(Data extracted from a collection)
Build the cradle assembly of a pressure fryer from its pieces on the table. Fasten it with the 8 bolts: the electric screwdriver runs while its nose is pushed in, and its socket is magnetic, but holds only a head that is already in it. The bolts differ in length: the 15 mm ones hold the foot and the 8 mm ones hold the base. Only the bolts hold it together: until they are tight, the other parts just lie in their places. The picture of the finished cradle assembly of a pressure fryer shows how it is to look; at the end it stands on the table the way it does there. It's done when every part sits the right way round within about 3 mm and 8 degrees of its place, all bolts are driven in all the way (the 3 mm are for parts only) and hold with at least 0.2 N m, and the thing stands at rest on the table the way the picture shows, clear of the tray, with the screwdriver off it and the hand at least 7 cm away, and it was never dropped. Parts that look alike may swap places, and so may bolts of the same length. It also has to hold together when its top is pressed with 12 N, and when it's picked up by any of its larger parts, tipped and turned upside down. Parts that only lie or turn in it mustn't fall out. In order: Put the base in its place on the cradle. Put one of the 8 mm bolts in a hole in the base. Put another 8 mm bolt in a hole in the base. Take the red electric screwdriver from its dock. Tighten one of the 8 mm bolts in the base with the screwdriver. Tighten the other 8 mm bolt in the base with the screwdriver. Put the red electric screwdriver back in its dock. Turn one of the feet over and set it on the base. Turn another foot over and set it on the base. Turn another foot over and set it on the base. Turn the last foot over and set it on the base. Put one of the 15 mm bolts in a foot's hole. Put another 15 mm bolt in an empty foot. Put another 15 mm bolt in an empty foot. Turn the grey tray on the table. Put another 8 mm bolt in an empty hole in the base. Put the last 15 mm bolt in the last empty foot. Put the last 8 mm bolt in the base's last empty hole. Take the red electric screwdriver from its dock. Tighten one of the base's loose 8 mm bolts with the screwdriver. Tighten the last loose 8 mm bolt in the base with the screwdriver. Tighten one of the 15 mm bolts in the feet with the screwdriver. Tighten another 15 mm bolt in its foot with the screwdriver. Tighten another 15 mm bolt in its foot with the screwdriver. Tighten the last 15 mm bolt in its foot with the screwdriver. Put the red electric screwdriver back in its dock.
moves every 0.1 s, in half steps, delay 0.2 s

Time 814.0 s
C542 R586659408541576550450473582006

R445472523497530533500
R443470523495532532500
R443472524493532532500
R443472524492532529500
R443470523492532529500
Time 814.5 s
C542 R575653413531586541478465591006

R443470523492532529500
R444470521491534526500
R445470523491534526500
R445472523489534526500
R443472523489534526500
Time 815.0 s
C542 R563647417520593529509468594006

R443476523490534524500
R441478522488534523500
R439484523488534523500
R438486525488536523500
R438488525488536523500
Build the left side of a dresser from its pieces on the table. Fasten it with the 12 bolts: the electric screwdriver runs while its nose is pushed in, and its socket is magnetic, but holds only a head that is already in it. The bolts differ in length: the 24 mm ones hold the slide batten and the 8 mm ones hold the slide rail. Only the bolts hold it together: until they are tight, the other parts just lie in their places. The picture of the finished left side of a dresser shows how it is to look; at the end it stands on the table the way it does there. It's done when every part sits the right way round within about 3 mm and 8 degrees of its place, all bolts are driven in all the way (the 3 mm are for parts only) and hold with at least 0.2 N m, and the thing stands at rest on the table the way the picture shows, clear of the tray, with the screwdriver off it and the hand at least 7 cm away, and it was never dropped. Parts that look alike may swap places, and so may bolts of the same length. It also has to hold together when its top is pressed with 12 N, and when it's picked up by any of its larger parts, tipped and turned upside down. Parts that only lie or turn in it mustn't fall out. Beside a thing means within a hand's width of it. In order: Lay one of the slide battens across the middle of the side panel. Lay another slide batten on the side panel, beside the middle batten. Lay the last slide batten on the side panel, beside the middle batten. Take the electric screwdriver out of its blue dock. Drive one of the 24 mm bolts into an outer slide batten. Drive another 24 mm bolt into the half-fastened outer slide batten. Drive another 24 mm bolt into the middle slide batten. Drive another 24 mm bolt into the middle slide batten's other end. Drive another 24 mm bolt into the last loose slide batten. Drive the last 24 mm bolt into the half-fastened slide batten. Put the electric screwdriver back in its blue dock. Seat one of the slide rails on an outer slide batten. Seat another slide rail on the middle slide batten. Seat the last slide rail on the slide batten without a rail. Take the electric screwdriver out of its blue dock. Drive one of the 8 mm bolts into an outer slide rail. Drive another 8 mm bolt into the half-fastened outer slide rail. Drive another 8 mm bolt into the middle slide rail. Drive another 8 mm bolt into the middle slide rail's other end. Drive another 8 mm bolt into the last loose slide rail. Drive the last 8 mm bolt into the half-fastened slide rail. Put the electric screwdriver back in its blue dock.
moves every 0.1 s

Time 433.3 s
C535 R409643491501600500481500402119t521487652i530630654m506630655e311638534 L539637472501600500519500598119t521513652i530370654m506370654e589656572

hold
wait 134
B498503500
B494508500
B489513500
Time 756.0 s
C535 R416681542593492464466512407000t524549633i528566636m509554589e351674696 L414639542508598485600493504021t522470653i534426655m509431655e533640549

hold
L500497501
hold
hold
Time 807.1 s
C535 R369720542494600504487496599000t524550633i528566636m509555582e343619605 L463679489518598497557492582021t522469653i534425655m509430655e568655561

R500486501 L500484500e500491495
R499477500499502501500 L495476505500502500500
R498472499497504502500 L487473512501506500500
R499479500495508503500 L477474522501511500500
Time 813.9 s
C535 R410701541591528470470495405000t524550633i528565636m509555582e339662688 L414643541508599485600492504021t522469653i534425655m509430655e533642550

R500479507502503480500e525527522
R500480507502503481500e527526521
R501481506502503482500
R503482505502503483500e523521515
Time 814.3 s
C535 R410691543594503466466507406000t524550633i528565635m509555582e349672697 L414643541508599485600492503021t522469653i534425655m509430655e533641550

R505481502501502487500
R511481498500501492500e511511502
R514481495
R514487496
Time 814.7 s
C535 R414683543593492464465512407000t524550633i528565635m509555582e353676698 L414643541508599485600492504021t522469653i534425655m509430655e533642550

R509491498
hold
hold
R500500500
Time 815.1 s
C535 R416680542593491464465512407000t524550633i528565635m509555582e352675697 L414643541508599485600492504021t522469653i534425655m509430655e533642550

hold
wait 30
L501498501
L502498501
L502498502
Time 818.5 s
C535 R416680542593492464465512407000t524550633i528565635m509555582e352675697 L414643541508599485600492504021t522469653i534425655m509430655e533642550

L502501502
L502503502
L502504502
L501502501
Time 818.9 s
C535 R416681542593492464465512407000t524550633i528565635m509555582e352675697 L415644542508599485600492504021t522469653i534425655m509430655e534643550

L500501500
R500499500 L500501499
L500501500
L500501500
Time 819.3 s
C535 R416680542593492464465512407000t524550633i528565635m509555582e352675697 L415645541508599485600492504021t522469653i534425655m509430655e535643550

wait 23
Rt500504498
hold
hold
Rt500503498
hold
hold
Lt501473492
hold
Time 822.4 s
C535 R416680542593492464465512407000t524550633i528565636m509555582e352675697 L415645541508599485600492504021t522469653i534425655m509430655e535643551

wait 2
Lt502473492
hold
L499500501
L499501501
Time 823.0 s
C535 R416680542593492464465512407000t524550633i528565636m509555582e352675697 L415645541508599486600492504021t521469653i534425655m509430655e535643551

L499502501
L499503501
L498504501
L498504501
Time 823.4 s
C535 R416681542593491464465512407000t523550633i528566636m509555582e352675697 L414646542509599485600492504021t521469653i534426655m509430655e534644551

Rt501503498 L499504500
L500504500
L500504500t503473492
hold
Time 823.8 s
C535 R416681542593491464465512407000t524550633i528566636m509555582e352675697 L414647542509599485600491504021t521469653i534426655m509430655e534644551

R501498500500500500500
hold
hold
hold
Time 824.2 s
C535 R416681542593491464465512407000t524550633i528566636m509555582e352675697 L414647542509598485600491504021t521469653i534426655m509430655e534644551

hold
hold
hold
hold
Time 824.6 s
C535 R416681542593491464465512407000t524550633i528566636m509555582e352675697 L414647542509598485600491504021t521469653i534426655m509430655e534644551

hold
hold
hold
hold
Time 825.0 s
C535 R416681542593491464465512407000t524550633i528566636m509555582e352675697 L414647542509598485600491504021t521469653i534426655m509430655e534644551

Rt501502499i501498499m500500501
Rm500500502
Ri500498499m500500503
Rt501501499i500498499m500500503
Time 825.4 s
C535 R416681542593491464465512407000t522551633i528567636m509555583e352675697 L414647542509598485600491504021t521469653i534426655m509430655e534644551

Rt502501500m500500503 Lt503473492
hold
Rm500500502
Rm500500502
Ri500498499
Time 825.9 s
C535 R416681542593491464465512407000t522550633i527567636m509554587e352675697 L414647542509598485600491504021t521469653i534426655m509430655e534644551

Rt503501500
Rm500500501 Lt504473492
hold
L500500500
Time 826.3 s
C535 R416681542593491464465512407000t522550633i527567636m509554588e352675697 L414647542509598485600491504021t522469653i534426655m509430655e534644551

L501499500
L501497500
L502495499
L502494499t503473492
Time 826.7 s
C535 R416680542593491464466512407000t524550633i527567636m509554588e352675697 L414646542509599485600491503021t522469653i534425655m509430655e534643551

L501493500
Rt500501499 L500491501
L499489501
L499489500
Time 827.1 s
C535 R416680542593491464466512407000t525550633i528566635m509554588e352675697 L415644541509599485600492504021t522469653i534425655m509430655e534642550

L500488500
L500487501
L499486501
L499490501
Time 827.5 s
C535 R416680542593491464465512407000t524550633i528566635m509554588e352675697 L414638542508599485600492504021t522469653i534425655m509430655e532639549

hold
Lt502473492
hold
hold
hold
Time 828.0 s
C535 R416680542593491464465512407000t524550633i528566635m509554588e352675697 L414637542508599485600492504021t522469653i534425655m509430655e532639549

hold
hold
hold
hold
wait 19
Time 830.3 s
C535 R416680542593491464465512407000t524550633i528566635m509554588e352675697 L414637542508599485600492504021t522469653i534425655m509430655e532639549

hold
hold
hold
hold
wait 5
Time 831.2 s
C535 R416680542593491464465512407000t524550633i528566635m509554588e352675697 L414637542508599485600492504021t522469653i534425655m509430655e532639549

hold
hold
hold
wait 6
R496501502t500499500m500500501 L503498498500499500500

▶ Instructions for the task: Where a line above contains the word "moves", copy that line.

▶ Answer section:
moves every 0.1 s, in half steps, delay 0.2 s
moves every 0.1 s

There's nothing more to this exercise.